In 2010, Aloshua began to talk and is now able to string short sentences together. His medical team does not know when, or if, he will be able to live free of the ventilator and trach, and expects that he will need to undergo surgery on his bladder and kidneys to place a drain tube at some point in the near future. Aloshua is also facing numerous additional surgeries on his spine and his airways. He is developmentally delayed and colorblind, and is unable to complete many of the simple tasks a normal six-year-old might.  

Just a few short years ago, it was unheard of for a child like Aloshua to survive infancy. Thanks to medical advances and the dedication of his family and medical team, however, Aloshua has not only beat those odds, but he's living as normal a life as is possible.

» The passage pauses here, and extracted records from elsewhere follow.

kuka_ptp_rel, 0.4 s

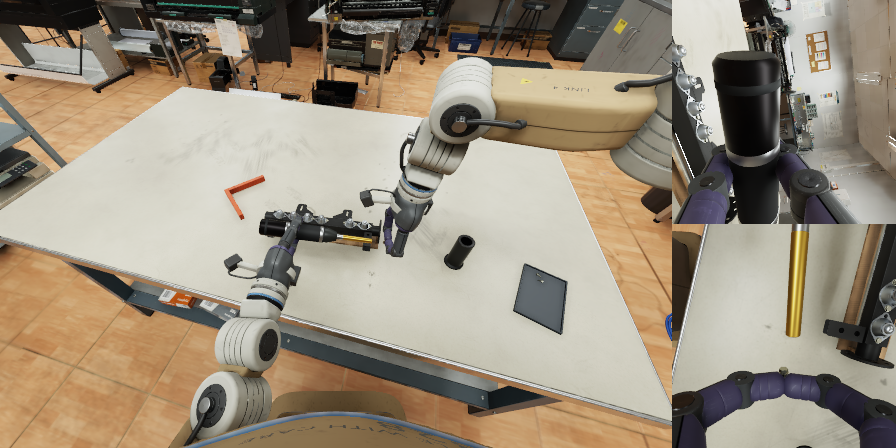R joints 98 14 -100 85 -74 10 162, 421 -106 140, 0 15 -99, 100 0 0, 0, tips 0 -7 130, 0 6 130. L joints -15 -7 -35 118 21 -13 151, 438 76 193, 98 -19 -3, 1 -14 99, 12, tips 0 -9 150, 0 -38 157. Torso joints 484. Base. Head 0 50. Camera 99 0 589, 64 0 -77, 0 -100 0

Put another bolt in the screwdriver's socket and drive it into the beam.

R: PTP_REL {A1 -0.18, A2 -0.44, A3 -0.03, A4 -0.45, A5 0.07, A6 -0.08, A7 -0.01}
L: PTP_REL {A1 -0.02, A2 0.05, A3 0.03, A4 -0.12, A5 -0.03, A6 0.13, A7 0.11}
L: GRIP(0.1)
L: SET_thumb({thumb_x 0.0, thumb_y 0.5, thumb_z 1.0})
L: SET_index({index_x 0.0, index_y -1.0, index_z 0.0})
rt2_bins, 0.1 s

He lives at home with his mother, grandmother and siblings, and is able to participate in modified versions of many of the same activities other six year old children enjoy. He is one of the happiest, most intelligent children you will ever meet. He has a ready smile, an easy laugh, a big heart, and greets each day with the spirit of a champion. When he pushes himself through the store in his little wheelchair, everyone he comes across stops to speak with him and leaves with a smile on their faces.

As his siblings will you tell, Aloshua isn't different, he's special.Those who know him cannot help but agree: Aloshua truly is a very special child.